Use the doc_id to find the exact location of the keyword in the source table.The doc_id matches the unique identifier from the source table. This matching allows you to quickly find the instance of the keyword in your table.

Performing a case-sensitive and case-insensitive text search query

Your text index is optimized to match all instances of words depending upon your stemmer. By default, the case insensitive stemmer is applied to all text indices that do not specify a stemmer. Therefore, if the queries you plan to write against your text index are case sensitive, then Vertica recommends you use a case sensitive stemmer to build your text index.

The following examples show queries that match case-sensitive and case-insensitive words that you can use when performing a text search.

This query finds case-insensitive records in a case insensitive text index:

=> SELECT * FROM t_log WHERE id IN (SELECT doc_id FROM text_index WHERE token = v_txtindex.StemmerCaseInsensitive('warning'));

This query finds case-sensitive records in a case sensitive text index:

=> SELECT * FROM t_log_case_sensitive WHERE id IN (SELECT doc_id FROM text_index WHERE token = v_txtindex.StemmerCaseSensitive('Warning'));

Including and excluding keywords in a text search query

Your text index also allows you to perform more detailed queries to find multiple keywords or omit results with other keywords. The following example shows a more detailed query that you can use when performing a text search.

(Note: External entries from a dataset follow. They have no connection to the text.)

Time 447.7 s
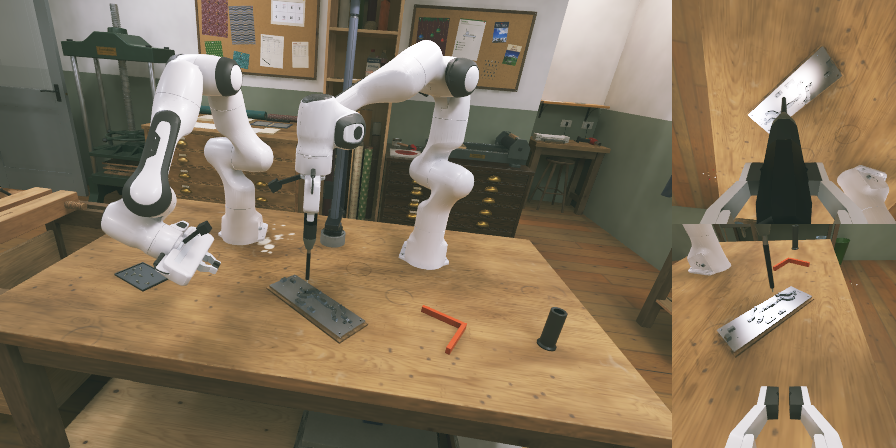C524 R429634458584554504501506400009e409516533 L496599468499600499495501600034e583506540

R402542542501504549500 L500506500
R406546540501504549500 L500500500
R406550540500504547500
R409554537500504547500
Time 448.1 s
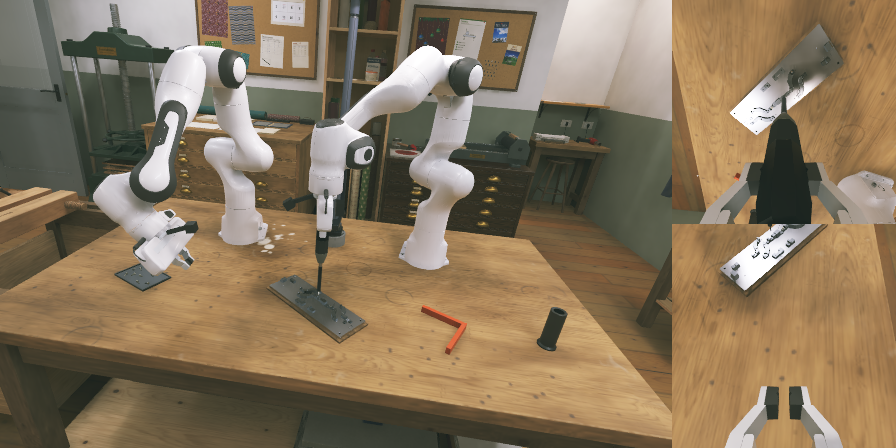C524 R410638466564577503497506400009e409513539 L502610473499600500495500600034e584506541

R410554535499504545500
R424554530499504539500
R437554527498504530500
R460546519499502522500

In this example, t_log is the source table, and text_index is the text index. The query finds records that either contain:

  • Both the words '<WARNING>' and 'validate'

  • Only the word '[Log]' and does not contain 'validateDependencies'

SELECT * FROM t_log where (
   id IN (SELECT doc_id FROM text_index WHERE token = v_txtindex.StemmerCaseSensitive('<WARNING>'))
      AND (   id IN (SELECT doc_id FROM text_index WHERE token = v_txtindex.StemmerCaseSensitive('validate')
      OR id IN (SELECT doc_id FROM text_index WHERE token = v_txtindex.StemmerCaseSensitive('[Log]')))
      AND NOT (id IN (SELECT doc_id FROM text_index WHERE token = v_txtindex.StemmerCaseSensitive('validateDependencies'))));

This query returns the following results:

id  |   date     |                               text
----+------------+------------------------------------------------------------------------------------------------
11  | 2014-05-04 | 11:00:49.568 unknown:0x7f9207607702 [Log] <WARNING> validate: Object 4503 via fld num_all_roles
13  | 2014-05-04 | 11:00:49.568 unknown:0x7f9207607706 [Log] <WARNING> validate: Object 45035 refers to root_i3
14  | 2014-05-04 | 11:00:49.568 unknown:0x7f9207607708 [Log] <WARNING> validate: Object 4503 refers to int_2
17  | 2014-05-04 | 11:00:49.568 unknown:0x7f9207607700 [Txn] <WARNING> Begin validate Txn: fff0ed17 catalog editor
(4 rows)